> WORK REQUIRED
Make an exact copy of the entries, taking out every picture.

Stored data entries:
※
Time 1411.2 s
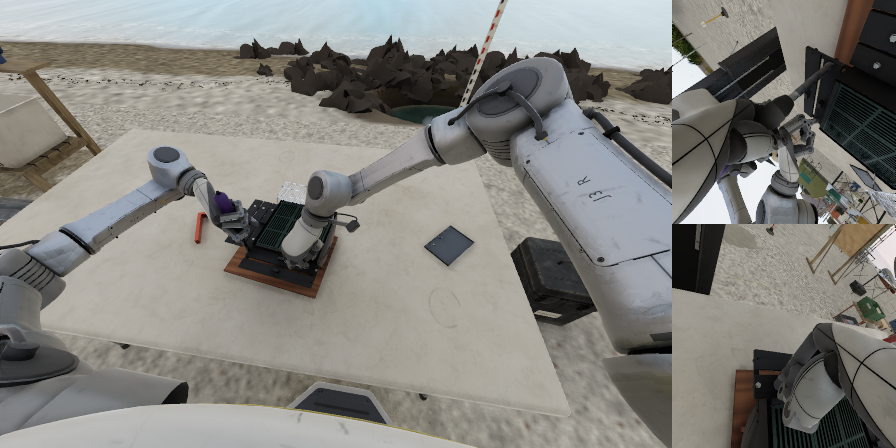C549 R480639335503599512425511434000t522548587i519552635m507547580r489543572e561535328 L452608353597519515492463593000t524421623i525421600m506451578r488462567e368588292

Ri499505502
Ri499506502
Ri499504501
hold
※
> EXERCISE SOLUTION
Time 1411.2 s
C549 R480639335503599512425511434000t522548587i519552635m507547580r489543572e561535328 L452608353597519515492463593000t524421623i525421600m506451578r488462567e368588292

Ri499505502
Ri499506502
Ri499504501
hold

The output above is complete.